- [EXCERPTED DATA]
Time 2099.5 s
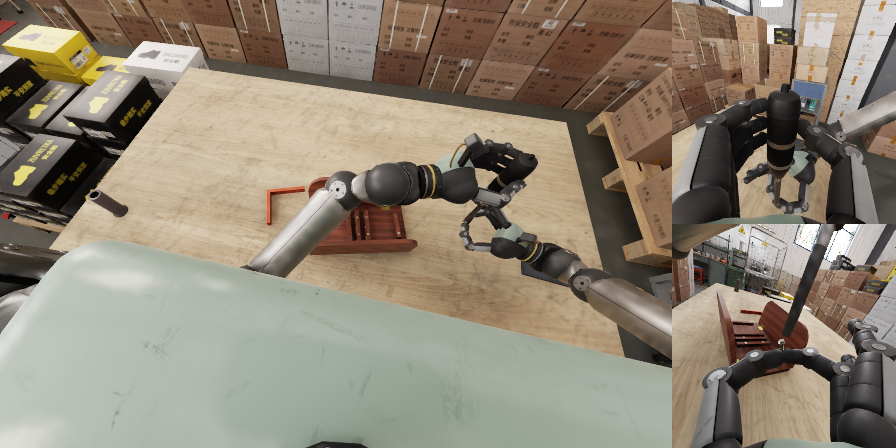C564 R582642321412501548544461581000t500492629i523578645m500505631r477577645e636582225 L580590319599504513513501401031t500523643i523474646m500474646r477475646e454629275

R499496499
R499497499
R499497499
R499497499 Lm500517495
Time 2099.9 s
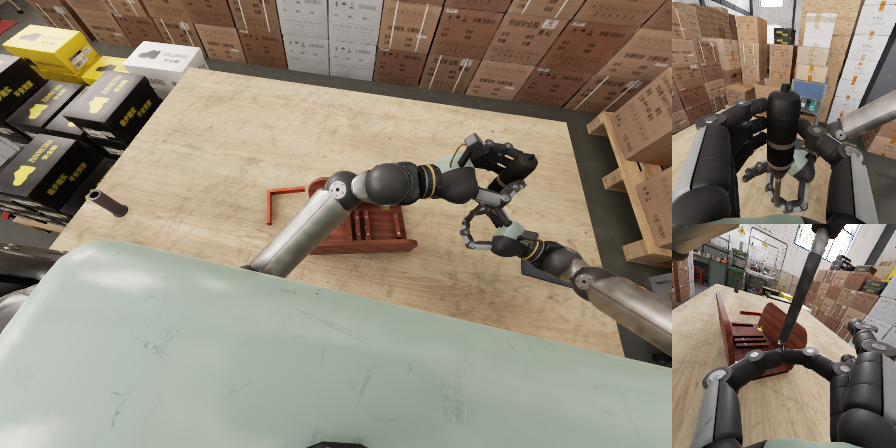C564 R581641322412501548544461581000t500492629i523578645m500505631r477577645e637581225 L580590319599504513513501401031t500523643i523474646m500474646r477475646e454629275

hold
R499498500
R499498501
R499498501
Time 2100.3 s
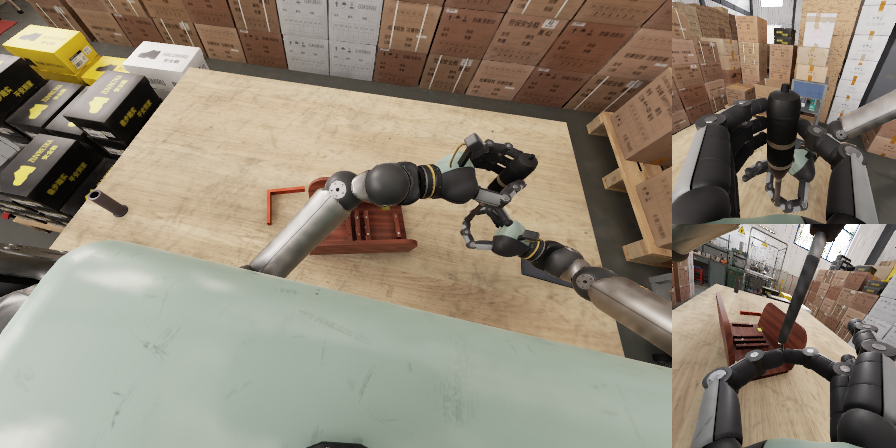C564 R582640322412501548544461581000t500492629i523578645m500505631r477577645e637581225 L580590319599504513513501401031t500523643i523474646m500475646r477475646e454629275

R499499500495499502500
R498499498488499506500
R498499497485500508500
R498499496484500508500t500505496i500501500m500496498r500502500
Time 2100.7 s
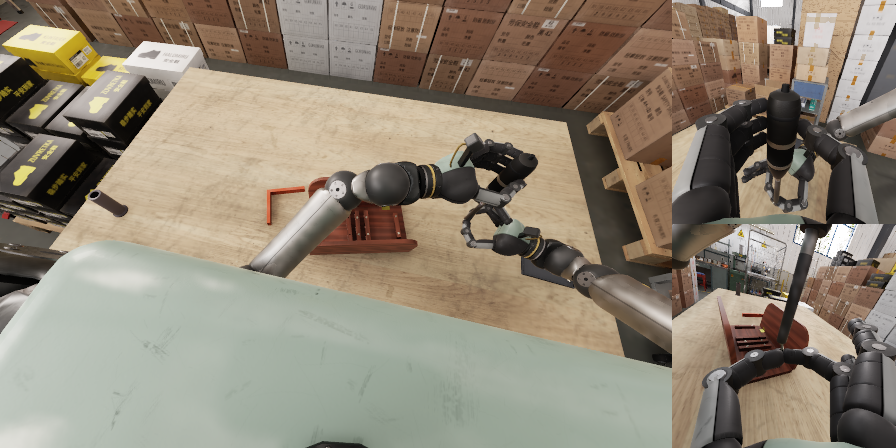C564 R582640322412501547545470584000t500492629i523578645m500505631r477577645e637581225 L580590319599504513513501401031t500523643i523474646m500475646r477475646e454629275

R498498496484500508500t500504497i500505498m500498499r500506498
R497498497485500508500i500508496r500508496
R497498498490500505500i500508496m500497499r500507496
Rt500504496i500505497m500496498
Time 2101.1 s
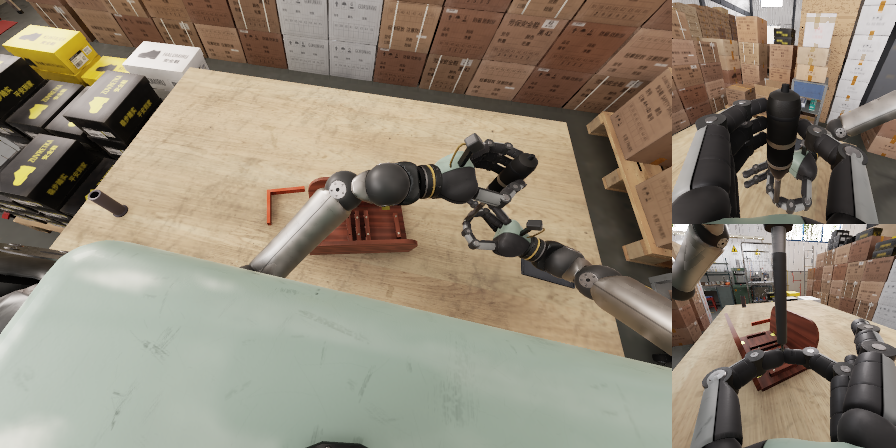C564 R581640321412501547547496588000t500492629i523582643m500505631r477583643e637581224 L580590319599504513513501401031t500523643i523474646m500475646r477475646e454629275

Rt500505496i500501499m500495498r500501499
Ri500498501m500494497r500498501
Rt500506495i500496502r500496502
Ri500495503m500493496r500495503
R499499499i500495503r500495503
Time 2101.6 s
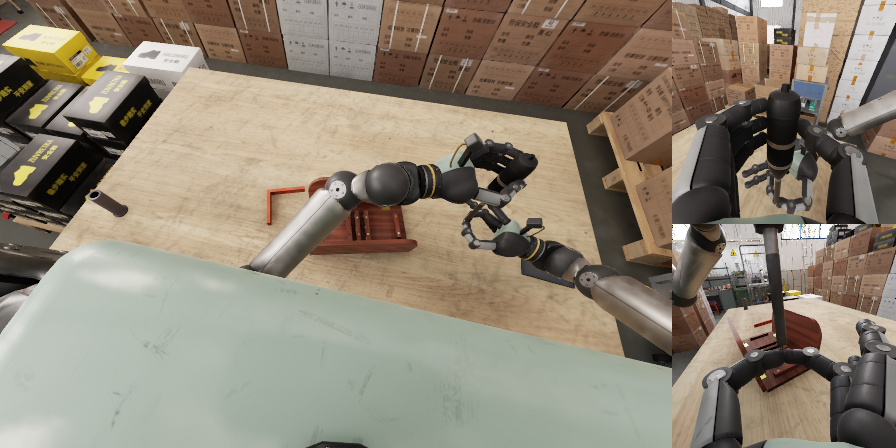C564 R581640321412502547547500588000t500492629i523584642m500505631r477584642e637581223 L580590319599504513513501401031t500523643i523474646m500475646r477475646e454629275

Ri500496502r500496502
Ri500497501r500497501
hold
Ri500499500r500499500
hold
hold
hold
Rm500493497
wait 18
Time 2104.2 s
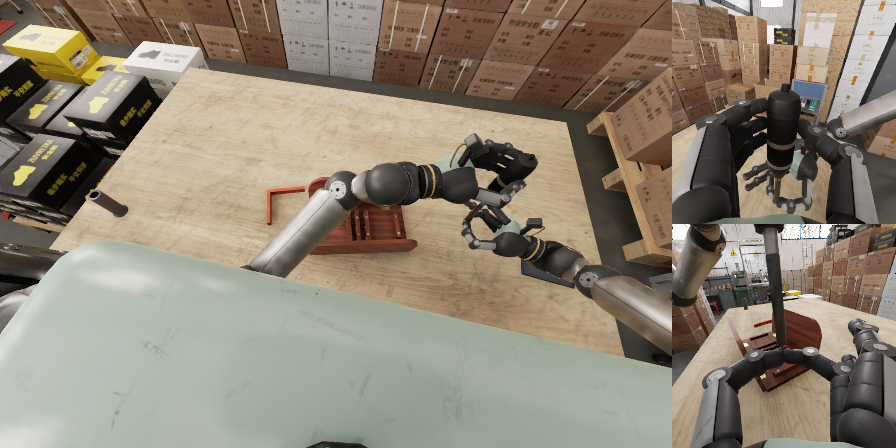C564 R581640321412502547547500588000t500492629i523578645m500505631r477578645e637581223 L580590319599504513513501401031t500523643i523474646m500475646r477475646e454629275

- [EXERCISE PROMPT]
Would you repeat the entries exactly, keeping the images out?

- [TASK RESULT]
Time 2099.5 s
C564 R582642321412501548544461581000t500492629i523578645m500505631r477577645e636582225 L580590319599504513513501401031t500523643i523474646m500474646r477475646e454629275

R499496499
R499497499
R499497499
R499497499 Lm500517495
Time 2099.9 s
C564 R581641322412501548544461581000t500492629i523578645m500505631r477577645e637581225 L580590319599504513513501401031t500523643i523474646m500474646r477475646e454629275

hold
R499498500
R499498501
R499498501
Time 2100.3 s
C564 R582640322412501548544461581000t500492629i523578645m500505631r477577645e637581225 L580590319599504513513501401031t500523643i523474646m500475646r477475646e454629275

R499499500495499502500
R498499498488499506500
R498499497485500508500
R498499496484500508500t500505496i500501500m500496498r500502500
Time 2100.7 s
C564 R582640322412501547545470584000t500492629i523578645m500505631r477577645e637581225 L580590319599504513513501401031t500523643i523474646m500475646r477475646e454629275

R498498496484500508500t500504497i500505498m500498499r500506498
R497498497485500508500i500508496r500508496
R497498498490500505500i500508496m500497499r500507496
Rt500504496i500505497m500496498
Time 2101.1 s
C564 R581640321412501547547496588000t500492629i523582643m500505631r477583643e637581224 L580590319599504513513501401031t500523643i523474646m500475646r477475646e454629275

Rt500505496i500501499m500495498r500501499
Ri500498501m500494497r500498501
Rt500506495i500496502r500496502
Ri500495503m500493496r500495503
R499499499i500495503r500495503
Time 2101.6 s
C564 R581640321412502547547500588000t500492629i523584642m500505631r477584642e637581223 L580590319599504513513501401031t500523643i523474646m500475646r477475646e454629275

Ri500496502r500496502
Ri500497501r500497501
hold
Ri500499500r500499500
hold
hold
hold
Rm500493497
wait 18
Time 2104.2 s
C564 R581640321412502547547500588000t500492629i523578645m500505631r477578645e637581223 L580590319599504513513501401031t500523643i523474646m500475646r477475646e454629275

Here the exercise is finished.